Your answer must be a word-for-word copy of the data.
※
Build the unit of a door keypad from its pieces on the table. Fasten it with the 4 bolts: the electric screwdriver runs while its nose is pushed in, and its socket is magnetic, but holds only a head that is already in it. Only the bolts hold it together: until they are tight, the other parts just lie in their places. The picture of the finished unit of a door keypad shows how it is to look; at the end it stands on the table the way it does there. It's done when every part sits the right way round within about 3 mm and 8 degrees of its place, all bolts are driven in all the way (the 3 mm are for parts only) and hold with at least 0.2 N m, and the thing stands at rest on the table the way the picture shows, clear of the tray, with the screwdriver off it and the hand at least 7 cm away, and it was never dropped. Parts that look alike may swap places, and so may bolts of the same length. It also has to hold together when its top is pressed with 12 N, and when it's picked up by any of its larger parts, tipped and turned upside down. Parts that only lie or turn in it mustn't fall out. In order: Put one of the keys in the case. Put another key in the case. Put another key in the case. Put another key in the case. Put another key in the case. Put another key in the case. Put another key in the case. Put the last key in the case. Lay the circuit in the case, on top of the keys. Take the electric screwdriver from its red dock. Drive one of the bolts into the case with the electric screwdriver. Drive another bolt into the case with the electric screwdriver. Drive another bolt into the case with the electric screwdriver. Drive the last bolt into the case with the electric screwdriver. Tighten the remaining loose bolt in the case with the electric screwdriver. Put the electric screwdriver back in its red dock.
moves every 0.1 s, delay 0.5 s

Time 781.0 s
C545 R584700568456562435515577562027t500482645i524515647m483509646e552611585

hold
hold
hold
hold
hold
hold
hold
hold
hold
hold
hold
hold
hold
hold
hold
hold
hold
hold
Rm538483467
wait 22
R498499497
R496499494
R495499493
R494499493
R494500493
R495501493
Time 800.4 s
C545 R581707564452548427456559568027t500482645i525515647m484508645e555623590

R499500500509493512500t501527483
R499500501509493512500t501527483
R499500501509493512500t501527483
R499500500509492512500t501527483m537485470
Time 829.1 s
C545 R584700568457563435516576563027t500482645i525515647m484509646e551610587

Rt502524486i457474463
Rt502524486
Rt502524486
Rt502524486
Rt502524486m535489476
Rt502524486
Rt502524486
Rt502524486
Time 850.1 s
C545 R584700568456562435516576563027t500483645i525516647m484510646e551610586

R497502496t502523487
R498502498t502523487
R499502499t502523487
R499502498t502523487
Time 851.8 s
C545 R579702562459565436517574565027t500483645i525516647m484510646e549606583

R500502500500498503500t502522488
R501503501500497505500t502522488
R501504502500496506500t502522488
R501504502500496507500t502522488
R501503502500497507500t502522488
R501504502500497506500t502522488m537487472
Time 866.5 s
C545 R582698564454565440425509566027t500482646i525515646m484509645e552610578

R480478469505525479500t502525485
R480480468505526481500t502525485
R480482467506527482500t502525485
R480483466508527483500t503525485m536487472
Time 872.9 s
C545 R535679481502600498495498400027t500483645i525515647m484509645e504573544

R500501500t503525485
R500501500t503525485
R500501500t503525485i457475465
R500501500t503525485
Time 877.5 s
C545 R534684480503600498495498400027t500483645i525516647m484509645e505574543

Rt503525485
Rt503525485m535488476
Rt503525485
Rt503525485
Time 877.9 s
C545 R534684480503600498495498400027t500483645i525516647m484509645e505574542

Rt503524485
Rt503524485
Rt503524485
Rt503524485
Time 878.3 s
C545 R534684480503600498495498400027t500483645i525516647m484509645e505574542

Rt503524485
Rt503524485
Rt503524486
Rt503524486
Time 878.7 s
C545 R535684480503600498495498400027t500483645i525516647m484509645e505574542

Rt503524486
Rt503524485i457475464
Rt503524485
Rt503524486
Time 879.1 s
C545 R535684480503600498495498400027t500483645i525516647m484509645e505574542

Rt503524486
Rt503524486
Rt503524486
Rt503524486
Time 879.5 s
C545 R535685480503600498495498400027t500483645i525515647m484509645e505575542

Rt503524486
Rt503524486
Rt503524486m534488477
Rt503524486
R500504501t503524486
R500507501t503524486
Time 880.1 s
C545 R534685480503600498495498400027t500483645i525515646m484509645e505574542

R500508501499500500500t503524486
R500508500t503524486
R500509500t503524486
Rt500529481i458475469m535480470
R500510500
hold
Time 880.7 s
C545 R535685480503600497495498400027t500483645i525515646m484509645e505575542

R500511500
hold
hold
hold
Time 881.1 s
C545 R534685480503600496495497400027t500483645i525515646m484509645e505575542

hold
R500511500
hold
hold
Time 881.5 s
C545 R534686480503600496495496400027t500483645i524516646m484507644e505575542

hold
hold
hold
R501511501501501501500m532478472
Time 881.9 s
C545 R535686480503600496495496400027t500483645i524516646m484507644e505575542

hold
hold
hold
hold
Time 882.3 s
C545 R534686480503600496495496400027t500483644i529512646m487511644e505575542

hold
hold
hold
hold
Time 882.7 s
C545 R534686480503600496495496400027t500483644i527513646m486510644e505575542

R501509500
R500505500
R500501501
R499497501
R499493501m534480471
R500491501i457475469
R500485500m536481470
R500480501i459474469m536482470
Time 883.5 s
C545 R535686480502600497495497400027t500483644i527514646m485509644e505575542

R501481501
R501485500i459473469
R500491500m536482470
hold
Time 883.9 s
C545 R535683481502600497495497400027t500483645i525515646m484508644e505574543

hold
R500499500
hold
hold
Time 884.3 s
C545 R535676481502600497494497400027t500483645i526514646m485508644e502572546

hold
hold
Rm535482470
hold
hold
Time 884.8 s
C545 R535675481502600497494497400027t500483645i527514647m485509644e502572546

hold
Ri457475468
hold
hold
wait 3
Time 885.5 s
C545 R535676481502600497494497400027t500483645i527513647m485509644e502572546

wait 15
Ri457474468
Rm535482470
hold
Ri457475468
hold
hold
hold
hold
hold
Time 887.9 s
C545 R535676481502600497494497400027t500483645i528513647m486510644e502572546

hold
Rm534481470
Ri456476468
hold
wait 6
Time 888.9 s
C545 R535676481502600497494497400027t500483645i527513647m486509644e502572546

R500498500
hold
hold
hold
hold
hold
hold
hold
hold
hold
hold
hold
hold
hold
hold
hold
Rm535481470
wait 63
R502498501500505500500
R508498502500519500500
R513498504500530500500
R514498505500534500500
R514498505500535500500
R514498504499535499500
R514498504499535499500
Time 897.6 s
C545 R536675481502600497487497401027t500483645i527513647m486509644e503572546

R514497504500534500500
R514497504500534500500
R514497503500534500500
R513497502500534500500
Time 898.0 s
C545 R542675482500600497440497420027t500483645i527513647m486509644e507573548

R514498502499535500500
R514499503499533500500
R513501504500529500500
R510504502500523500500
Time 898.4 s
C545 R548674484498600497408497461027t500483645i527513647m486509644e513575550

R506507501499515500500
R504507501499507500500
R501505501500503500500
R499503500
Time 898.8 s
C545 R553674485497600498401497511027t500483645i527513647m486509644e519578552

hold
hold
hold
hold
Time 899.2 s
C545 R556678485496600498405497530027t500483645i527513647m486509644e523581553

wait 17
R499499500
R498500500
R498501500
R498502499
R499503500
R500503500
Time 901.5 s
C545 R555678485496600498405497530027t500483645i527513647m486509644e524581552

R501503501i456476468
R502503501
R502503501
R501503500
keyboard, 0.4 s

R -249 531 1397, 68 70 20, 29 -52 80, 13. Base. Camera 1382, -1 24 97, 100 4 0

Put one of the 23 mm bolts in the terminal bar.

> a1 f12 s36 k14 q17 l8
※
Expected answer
Build the unit of a door keypad from its pieces on the table. Fasten it with the 4 bolts: the electric screwdriver runs while its nose is pushed in, and its socket is magnetic, but holds only a head that is already in it. Only the bolts hold it together: until they are tight, the other parts just lie in their places. The picture of the finished unit of a door keypad shows how it is to look; at the end it stands on the table the way it does there. It's done when every part sits the right way round within about 3 mm and 8 degrees of its place, all bolts are driven in all the way (the 3 mm are for parts only) and hold with at least 0.2 N m, and the thing stands at rest on the table the way the picture shows, clear of the tray, with the screwdriver off it and the hand at least 7 cm away, and it was never dropped. Parts that look alike may swap places, and so may bolts of the same length. It also has to hold together when its top is pressed with 12 N, and when it's picked up by any of its larger parts, tipped and turned upside down. Parts that only lie or turn in it mustn't fall out. In order: Put one of the keys in the case. Put another key in the case. Put another key in the case. Put another key in the case. Put another key in the case. Put another key in the case. Put another key in the case. Put the last key in the case. Lay the circuit in the case, on top of the keys. Take the electric screwdriver from its red dock. Drive one of the bolts into the case with the electric screwdriver. Drive another bolt into the case with the electric screwdriver. Drive another bolt into the case with the electric screwdriver. Drive the last bolt into the case with the electric screwdriver. Tighten the remaining loose bolt in the case with the electric screwdriver. Put the electric screwdriver back in its red dock.
moves every 0.1 s, delay 0.5 s

Time 781.0 s
C545 R584700568456562435515577562027t500482645i524515647m483509646e552611585

hold
hold
hold
hold
hold
hold
hold
hold
hold
hold
hold
hold
hold
hold
hold
hold
hold
hold
Rm538483467
wait 22
R498499497
R496499494
R495499493
R494499493
R494500493
R495501493
Time 800.4 s
C545 R581707564452548427456559568027t500482645i525515647m484508645e555623590

R499500500509493512500t501527483
R499500501509493512500t501527483
R499500501509493512500t501527483
R499500500509492512500t501527483m537485470
Time 829.1 s
C545 R584700568457563435516576563027t500482645i525515647m484509646e551610587

Rt502524486i457474463
Rt502524486
Rt502524486
Rt502524486
Rt502524486m535489476
Rt502524486
Rt502524486
Rt502524486
Time 850.1 s
C545 R584700568456562435516576563027t500483645i525516647m484510646e551610586

R497502496t502523487
R498502498t502523487
R499502499t502523487
R499502498t502523487
Time 851.8 s
C545 R579702562459565436517574565027t500483645i525516647m484510646e549606583

R500502500500498503500t502522488
R501503501500497505500t502522488
R501504502500496506500t502522488
R501504502500496507500t502522488
R501503502500497507500t502522488
R501504502500497506500t502522488m537487472
Time 866.5 s
C545 R582698564454565440425509566027t500482646i525515646m484509645e552610578

R480478469505525479500t502525485
R480480468505526481500t502525485
R480482467506527482500t502525485
R480483466508527483500t503525485m536487472
Time 872.9 s
C545 R535679481502600498495498400027t500483645i525515647m484509645e504573544

R500501500t503525485
R500501500t503525485
R500501500t503525485i457475465
R500501500t503525485
Time 877.5 s
C545 R534684480503600498495498400027t500483645i525516647m484509645e505574543

Rt503525485
Rt503525485m535488476
Rt503525485
Rt503525485
Time 877.9 s
C545 R534684480503600498495498400027t500483645i525516647m484509645e505574542

Rt503524485
Rt503524485
Rt503524485
Rt503524485
Time 878.3 s
C545 R534684480503600498495498400027t500483645i525516647m484509645e505574542

Rt503524485
Rt503524485
Rt503524486
Rt503524486
Time 878.7 s
C545 R535684480503600498495498400027t500483645i525516647m484509645e505574542

Rt503524486
Rt503524485i457475464
Rt503524485
Rt503524486
Time 879.1 s
C545 R535684480503600498495498400027t500483645i525516647m484509645e505574542

Rt503524486
Rt503524486
Rt503524486
Rt503524486
Time 879.5 s
C545 R535685480503600498495498400027t500483645i525515647m484509645e505575542

Rt503524486
Rt503524486
Rt503524486m534488477
Rt503524486
R500504501t503524486
R500507501t503524486
Time 880.1 s
C545 R534685480503600498495498400027t500483645i525515646m484509645e505574542

R500508501499500500500t503524486
R500508500t503524486
R500509500t503524486
Rt500529481i458475469m535480470
R500510500
hold
Time 880.7 s
C545 R535685480503600497495498400027t500483645i525515646m484509645e505575542

R500511500
hold
hold
hold
Time 881.1 s
C545 R534685480503600496495497400027t500483645i525515646m484509645e505575542

hold
R500511500
hold
hold
Time 881.5 s
C545 R534686480503600496495496400027t500483645i524516646m484507644e505575542

hold
hold
hold
R501511501501501501500m532478472
Time 881.9 s
C545 R535686480503600496495496400027t500483645i524516646m484507644e505575542

hold
hold
hold
hold
Time 882.3 s
C545 R534686480503600496495496400027t500483644i529512646m487511644e505575542

hold
hold
hold
hold
Time 882.7 s
C545 R534686480503600496495496400027t500483644i527513646m486510644e505575542

R501509500
R500505500
R500501501
R499497501
R499493501m534480471
R500491501i457475469
R500485500m536481470
R500480501i459474469m536482470
Time 883.5 s
C545 R535686480502600497495497400027t500483644i527514646m485509644e505575542

R501481501
R501485500i459473469
R500491500m536482470
hold
Time 883.9 s
C545 R535683481502600497495497400027t500483645i525515646m484508644e505574543

hold
R500499500
hold
hold
Time 884.3 s
C545 R535676481502600497494497400027t500483645i526514646m485508644e502572546

hold
hold
Rm535482470
hold
hold
Time 884.8 s
C545 R535675481502600497494497400027t500483645i527514647m485509644e502572546

hold
Ri457475468
hold
hold
wait 3
Time 885.5 s
C545 R535676481502600497494497400027t500483645i527513647m485509644e502572546

wait 15
Ri457474468
Rm535482470
hold
Ri457475468
hold
hold
hold
hold
hold
Time 887.9 s
C545 R535676481502600497494497400027t500483645i528513647m486510644e502572546

hold
Rm534481470
Ri456476468
hold
wait 6
Time 888.9 s
C545 R535676481502600497494497400027t500483645i527513647m486509644e502572546

R500498500
hold
hold
hold
hold
hold
hold
hold
hold
hold
hold
hold
hold
hold
hold
hold
Rm535481470
wait 63
R502498501500505500500
R508498502500519500500
R513498504500530500500
R514498505500534500500
R514498505500535500500
R514498504499535499500
R514498504499535499500
Time 897.6 s
C545 R536675481502600497487497401027t500483645i527513647m486509644e503572546

R514497504500534500500
R514497504500534500500
R514497503500534500500
R513497502500534500500
Time 898.0 s
C545 R542675482500600497440497420027t500483645i527513647m486509644e507573548

R514498502499535500500
R514499503499533500500
R513501504500529500500
R510504502500523500500
Time 898.4 s
C545 R548674484498600497408497461027t500483645i527513647m486509644e513575550

R506507501499515500500
R504507501499507500500
R501505501500503500500
R499503500
Time 898.8 s
C545 R553674485497600498401497511027t500483645i527513647m486509644e519578552

hold
hold
hold
hold
Time 899.2 s
C545 R556678485496600498405497530027t500483645i527513647m486509644e523581553

wait 17
R499499500
R498500500
R498501500
R498502499
R499503500
R500503500
Time 901.5 s
C545 R555678485496600498405497530027t500483645i527513647m486509644e524581552

R501503501i456476468
R502503501
R502503501
R501503500
keyboard, 0.4 s

R -249 531 1397, 68 70 20, 29 -52 80, 13. Base. Camera 1382, -1 24 97, 100 4 0

Put one of the 23 mm bolts in the terminal bar.

> a1 f12 s36 k14 q17 l8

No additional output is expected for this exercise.